Development Environment Setup¤

Datarax uses uv as its package manager for all installation, development, and deployment tasks.

Quick Start¤

# Install uv if not already installed
pip install uv

# Run the automatic setup script
./setup.sh

# Activate the environment
source activate.sh

Setup Script Options¤

The setup.sh script provides several options:

Option Description
--deep-clean Perform complete cleaning (JAX cache, pip cache, etc.)
--cpu-only Force CPU-only setup (skip GPU detection)
--force Force reinstallation even if environment exists
--verbose, -v Show detailed output during setup
--help, -h Show help message

Example usage:

./setup.sh                    # Standard setup with auto GPU detection
./setup.sh --deep-clean       # Clean setup with cache clearing
./setup.sh --cpu-only         # Force CPU-only development setup
./setup.sh --force --verbose  # Verbose forced reinstallation

Files Created by Setup¤

File Purpose
.venv/ Virtual environment directory
.env Environment variables and CUDA configuration
activate.sh Activation script
uv.lock Dependency lock file

Package Management¤

Installing Dependencies¤

Datarax defines dependencies in pyproject.toml using optional dependency groups:

# Install all dependencies
uv pip install -e ".[all]"

# Install specific groups
uv pip install -e ".[dev]"      # Development tools
uv pip install -e ".[test]"     # Testing dependencies
uv pip install -e ".[docs]"     # Documentation tools
uv pip install -e ".[data]"     # Data loading (HF, TFDS, etc.)
uv pip install -e ".[gpu]"      # GPU support (CUDA 12)

Adding New Dependencies¤

# Add a runtime dependency (edit pyproject.toml manually)
# Then sync:
uv sync

# Or use uv add for development:
uv add package_name

Installing Multiple Extras¤

Important: uv sync and uv pip install have different syntax for extras.

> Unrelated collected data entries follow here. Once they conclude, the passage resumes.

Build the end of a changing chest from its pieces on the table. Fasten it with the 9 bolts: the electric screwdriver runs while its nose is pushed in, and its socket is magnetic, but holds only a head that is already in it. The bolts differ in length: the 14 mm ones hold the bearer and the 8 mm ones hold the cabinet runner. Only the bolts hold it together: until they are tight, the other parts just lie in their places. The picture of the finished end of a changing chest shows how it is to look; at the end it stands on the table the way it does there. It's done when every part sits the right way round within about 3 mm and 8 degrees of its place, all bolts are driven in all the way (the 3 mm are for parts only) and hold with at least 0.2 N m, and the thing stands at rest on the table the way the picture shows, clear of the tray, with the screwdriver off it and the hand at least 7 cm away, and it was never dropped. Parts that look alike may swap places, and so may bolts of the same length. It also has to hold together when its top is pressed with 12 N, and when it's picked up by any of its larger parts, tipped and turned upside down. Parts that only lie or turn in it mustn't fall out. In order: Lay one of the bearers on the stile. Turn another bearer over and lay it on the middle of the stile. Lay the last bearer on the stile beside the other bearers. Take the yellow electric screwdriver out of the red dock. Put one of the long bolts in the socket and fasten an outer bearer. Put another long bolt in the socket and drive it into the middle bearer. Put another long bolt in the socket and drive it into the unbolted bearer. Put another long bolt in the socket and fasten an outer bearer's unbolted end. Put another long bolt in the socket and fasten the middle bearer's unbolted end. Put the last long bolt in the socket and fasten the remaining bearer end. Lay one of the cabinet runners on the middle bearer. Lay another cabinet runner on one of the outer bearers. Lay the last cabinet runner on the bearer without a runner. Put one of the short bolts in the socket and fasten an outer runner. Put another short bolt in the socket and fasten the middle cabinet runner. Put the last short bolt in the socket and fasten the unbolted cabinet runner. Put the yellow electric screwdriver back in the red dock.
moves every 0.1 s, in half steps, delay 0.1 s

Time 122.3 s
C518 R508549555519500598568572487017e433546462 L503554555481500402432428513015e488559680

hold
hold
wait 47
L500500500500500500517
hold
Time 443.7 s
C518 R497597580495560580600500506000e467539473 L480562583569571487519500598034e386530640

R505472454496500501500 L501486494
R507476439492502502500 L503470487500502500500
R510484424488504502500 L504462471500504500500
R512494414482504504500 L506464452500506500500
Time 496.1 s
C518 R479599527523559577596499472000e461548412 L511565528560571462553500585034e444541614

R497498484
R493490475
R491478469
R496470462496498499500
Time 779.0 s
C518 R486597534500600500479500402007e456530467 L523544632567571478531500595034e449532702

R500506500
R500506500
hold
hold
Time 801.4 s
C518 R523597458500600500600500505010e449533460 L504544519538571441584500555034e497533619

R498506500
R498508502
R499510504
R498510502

# ✅ Correct: pip-style bracket syntax (commas inside brackets)
uv pip install -e ".[dev,test,data]"

# ✅ Correct: multiple --extra flags for uv sync
uv sync --extra dev --extra test --extra data

# ✅ Recommended: use compound extras defined in pyproject.toml
uv sync --extra all      # includes dev, test, data, docs, gpu
uv sync --extra all-cpu  # includes dev, test, data, docs (no gpu)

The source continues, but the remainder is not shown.